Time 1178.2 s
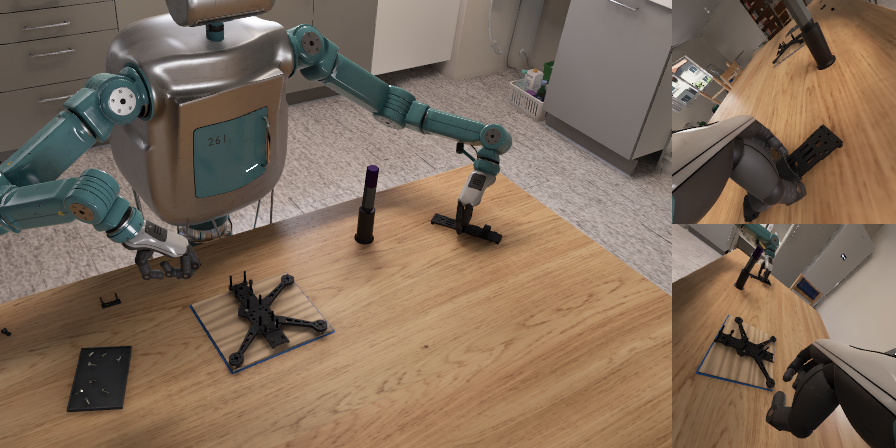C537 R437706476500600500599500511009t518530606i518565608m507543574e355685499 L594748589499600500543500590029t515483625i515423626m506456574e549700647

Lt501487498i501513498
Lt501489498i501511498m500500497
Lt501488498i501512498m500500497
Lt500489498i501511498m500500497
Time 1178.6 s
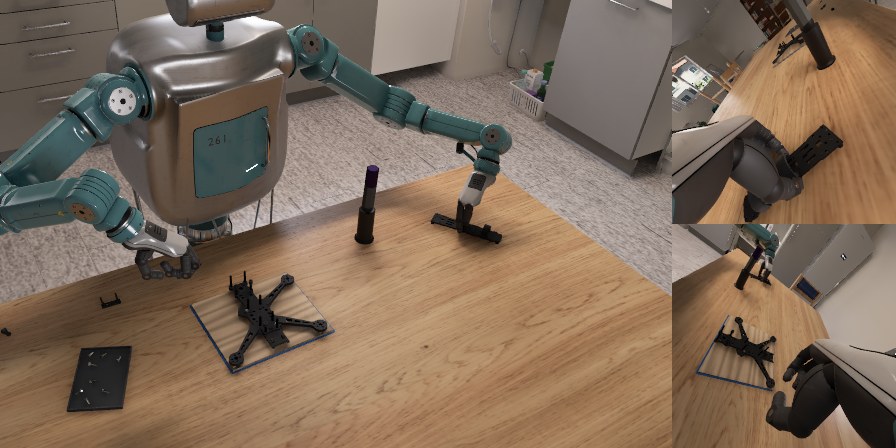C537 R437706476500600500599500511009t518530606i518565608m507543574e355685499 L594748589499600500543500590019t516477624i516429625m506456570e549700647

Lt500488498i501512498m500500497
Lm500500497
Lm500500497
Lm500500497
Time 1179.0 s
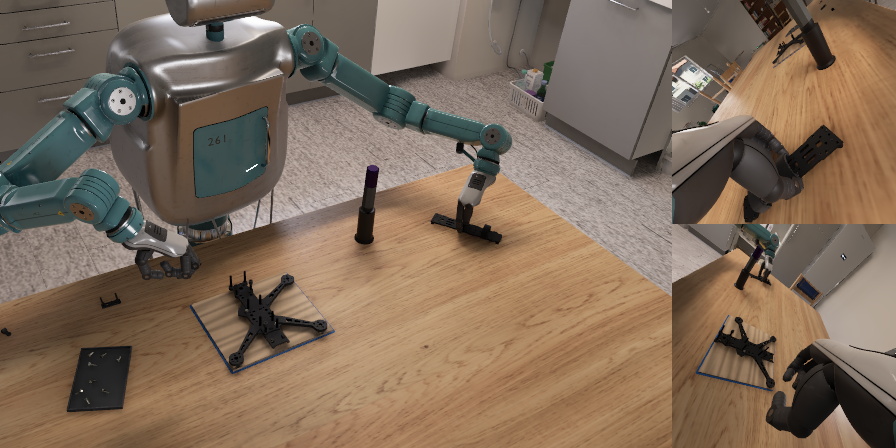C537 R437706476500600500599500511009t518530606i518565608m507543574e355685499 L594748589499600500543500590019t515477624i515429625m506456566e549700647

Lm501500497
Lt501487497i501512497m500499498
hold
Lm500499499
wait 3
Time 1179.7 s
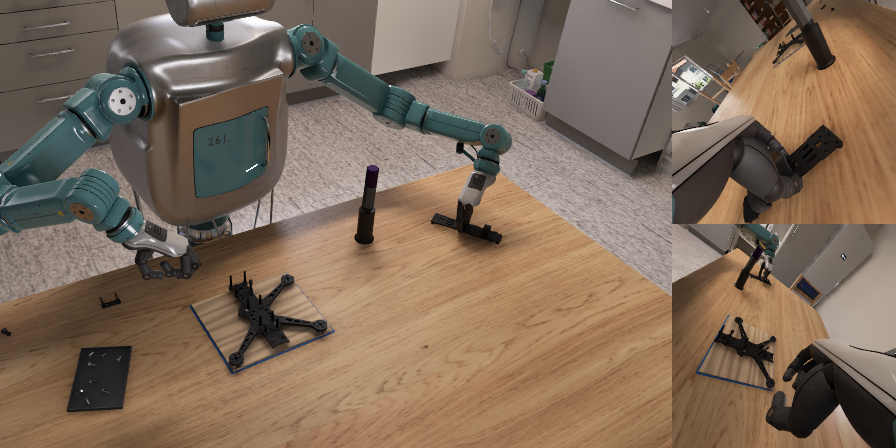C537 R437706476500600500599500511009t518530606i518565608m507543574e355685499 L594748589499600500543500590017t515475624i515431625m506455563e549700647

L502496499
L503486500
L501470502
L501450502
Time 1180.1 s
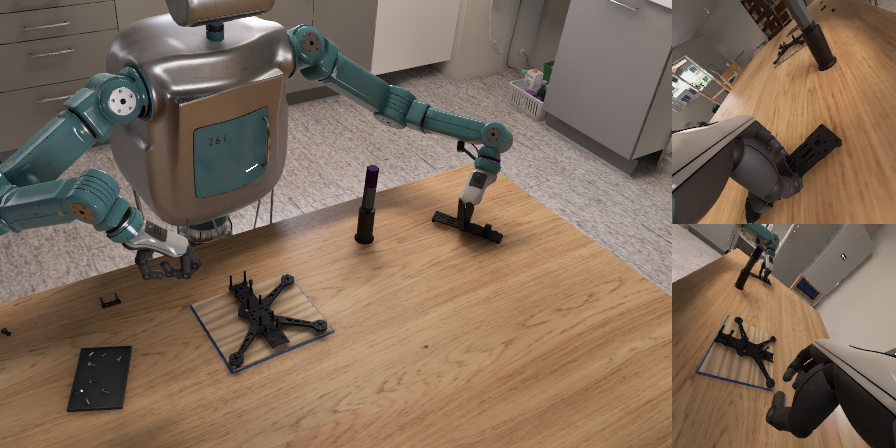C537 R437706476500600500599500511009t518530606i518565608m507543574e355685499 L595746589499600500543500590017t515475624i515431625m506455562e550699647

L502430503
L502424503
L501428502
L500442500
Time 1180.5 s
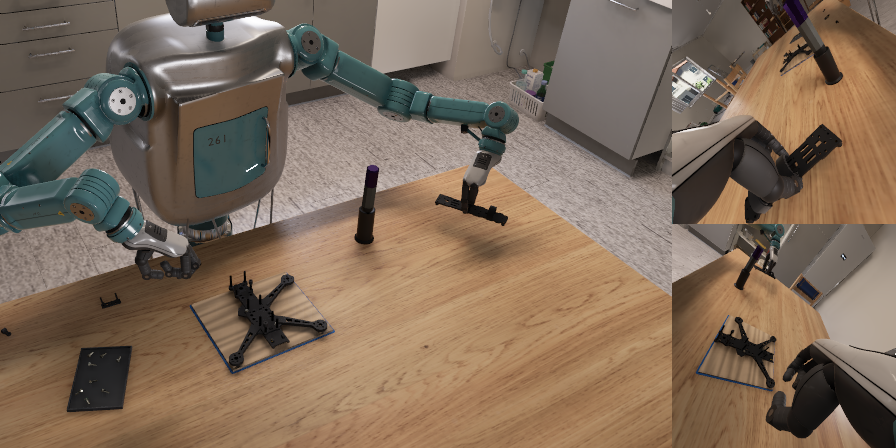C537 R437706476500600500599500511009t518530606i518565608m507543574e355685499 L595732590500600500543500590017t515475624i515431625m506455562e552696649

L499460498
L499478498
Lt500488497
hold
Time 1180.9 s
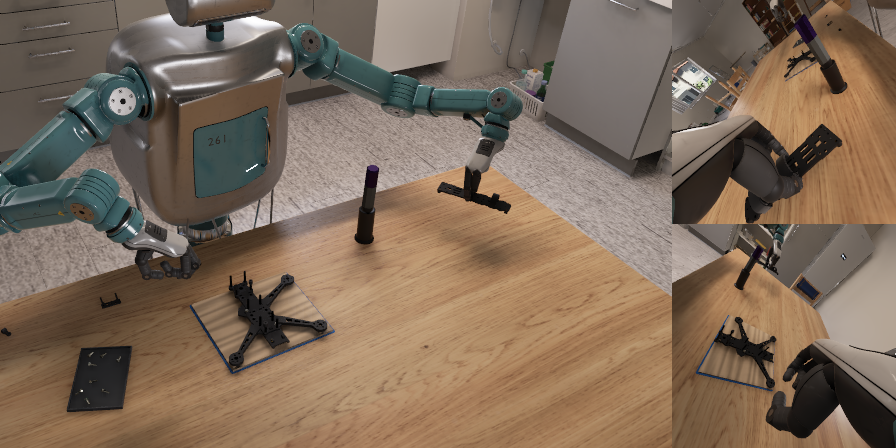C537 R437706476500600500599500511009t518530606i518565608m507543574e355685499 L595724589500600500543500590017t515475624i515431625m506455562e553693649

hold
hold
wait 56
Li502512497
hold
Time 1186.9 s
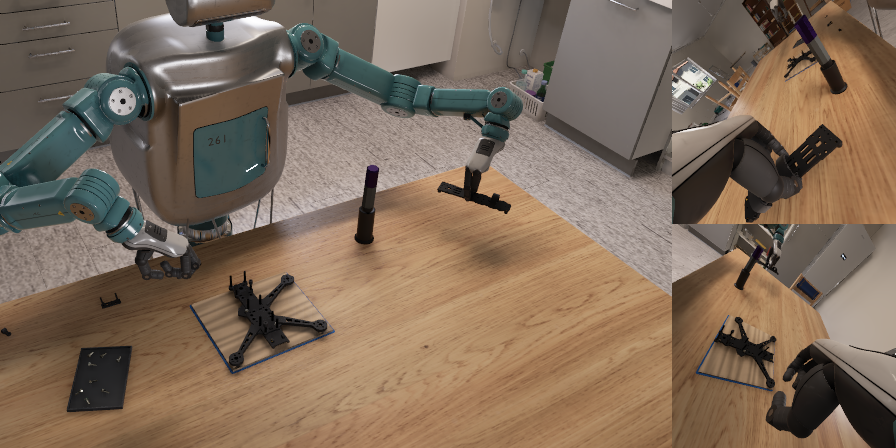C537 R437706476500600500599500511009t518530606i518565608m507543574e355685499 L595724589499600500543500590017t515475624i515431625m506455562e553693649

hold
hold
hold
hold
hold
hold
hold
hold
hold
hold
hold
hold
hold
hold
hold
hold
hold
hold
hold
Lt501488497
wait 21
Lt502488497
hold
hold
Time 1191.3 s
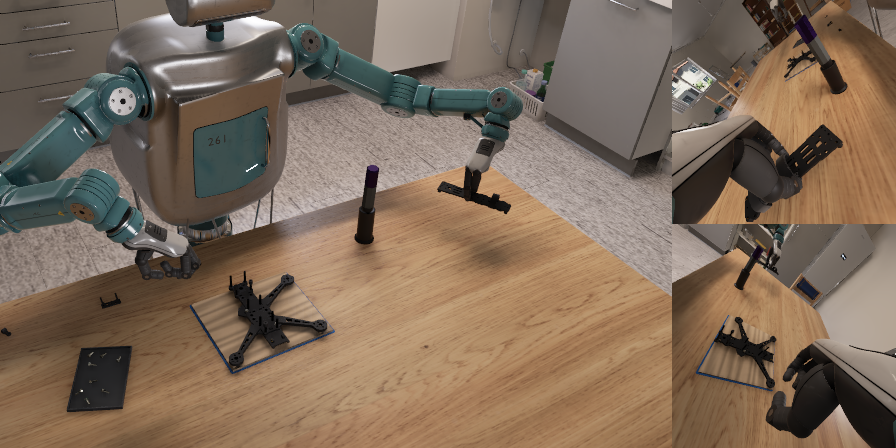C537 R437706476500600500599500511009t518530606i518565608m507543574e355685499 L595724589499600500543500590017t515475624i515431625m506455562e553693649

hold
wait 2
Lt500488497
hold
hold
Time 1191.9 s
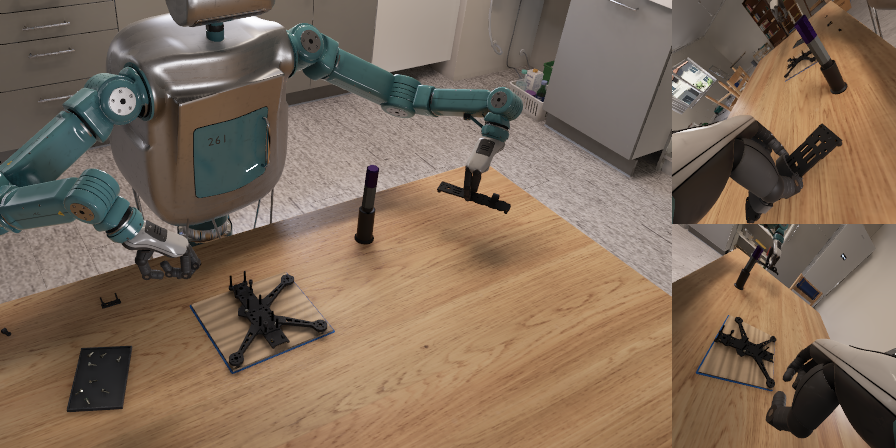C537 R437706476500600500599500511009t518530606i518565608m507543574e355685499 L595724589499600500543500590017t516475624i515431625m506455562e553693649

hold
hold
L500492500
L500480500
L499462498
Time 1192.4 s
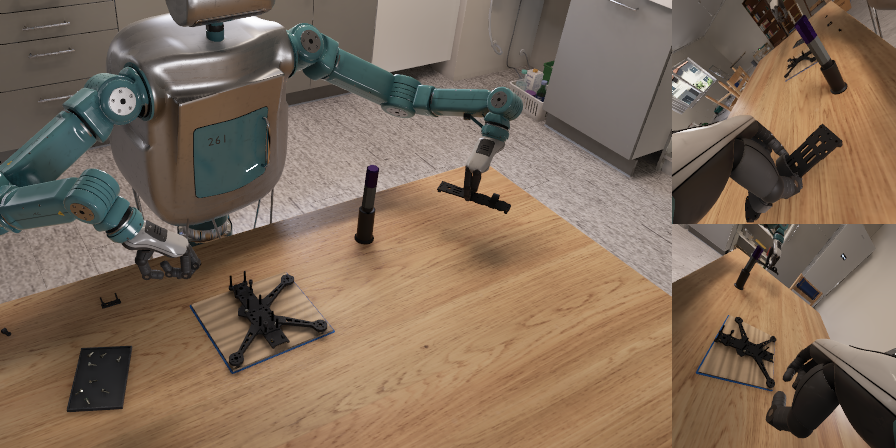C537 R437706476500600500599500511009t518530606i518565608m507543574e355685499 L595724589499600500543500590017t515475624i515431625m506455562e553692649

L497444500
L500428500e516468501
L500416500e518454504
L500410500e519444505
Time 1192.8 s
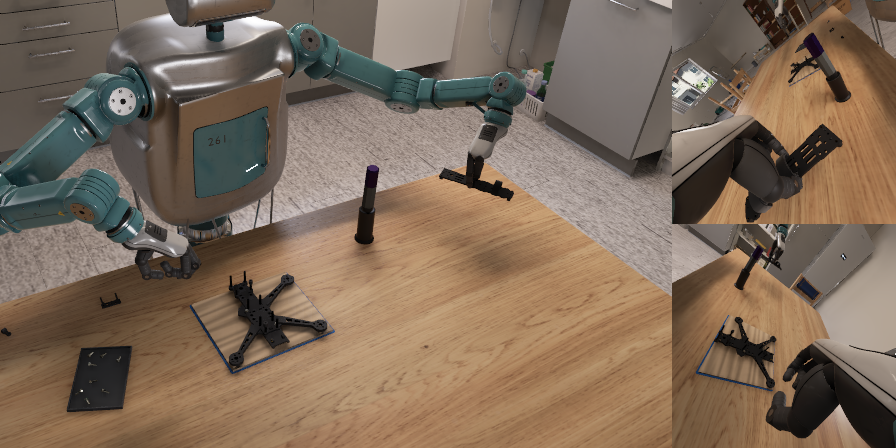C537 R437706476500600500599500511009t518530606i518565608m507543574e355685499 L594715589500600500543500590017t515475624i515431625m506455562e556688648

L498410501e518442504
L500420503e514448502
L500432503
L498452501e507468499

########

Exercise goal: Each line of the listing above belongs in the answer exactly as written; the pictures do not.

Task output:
Time 1178.2 s
C537 R437706476500600500599500511009t518530606i518565608m507543574e355685499 L594748589499600500543500590029t515483625i515423626m506456574e549700647

Lt501487498i501513498
Lt501489498i501511498m500500497
Lt501488498i501512498m500500497
Lt500489498i501511498m500500497
Time 1178.6 s
C537 R437706476500600500599500511009t518530606i518565608m507543574e355685499 L594748589499600500543500590019t516477624i516429625m506456570e549700647

Lt500488498i501512498m500500497
Lm500500497
Lm500500497
Lm500500497
Time 1179.0 s
C537 R437706476500600500599500511009t518530606i518565608m507543574e355685499 L594748589499600500543500590019t515477624i515429625m506456566e549700647

Lm501500497
Lt501487497i501512497m500499498
hold
Lm500499499
wait 3
Time 1179.7 s
C537 R437706476500600500599500511009t518530606i518565608m507543574e355685499 L594748589499600500543500590017t515475624i515431625m506455563e549700647

L502496499
L503486500
L501470502
L501450502
Time 1180.1 s
C537 R437706476500600500599500511009t518530606i518565608m507543574e355685499 L595746589499600500543500590017t515475624i515431625m506455562e550699647

L502430503
L502424503
L501428502
L500442500
Time 1180.5 s
C537 R437706476500600500599500511009t518530606i518565608m507543574e355685499 L595732590500600500543500590017t515475624i515431625m506455562e552696649

L499460498
L499478498
Lt500488497
hold
Time 1180.9 s
C537 R437706476500600500599500511009t518530606i518565608m507543574e355685499 L595724589500600500543500590017t515475624i515431625m506455562e553693649

hold
hold
wait 56
Li502512497
hold
Time 1186.9 s
C537 R437706476500600500599500511009t518530606i518565608m507543574e355685499 L595724589499600500543500590017t515475624i515431625m506455562e553693649

hold
hold
hold
hold
hold
hold
hold
hold
hold
hold
hold
hold
hold
hold
hold
hold
hold
hold
hold
Lt501488497
wait 21
Lt502488497
hold
hold
Time 1191.3 s
C537 R437706476500600500599500511009t518530606i518565608m507543574e355685499 L595724589499600500543500590017t515475624i515431625m506455562e553693649

hold
wait 2
Lt500488497
hold
hold
Time 1191.9 s
C537 R437706476500600500599500511009t518530606i518565608m507543574e355685499 L595724589499600500543500590017t516475624i515431625m506455562e553693649

hold
hold
L500492500
L500480500
L499462498
Time 1192.4 s
C537 R437706476500600500599500511009t518530606i518565608m507543574e355685499 L595724589499600500543500590017t515475624i515431625m506455562e553692649

L497444500
L500428500e516468501
L500416500e518454504
L500410500e519444505
Time 1192.8 s
C537 R437706476500600500599500511009t518530606i518565608m507543574e355685499 L594715589500600500543500590017t515475624i515431625m506455562e556688648

L498410501e518442504
L500420503e514448502
L500432503
L498452501e507468499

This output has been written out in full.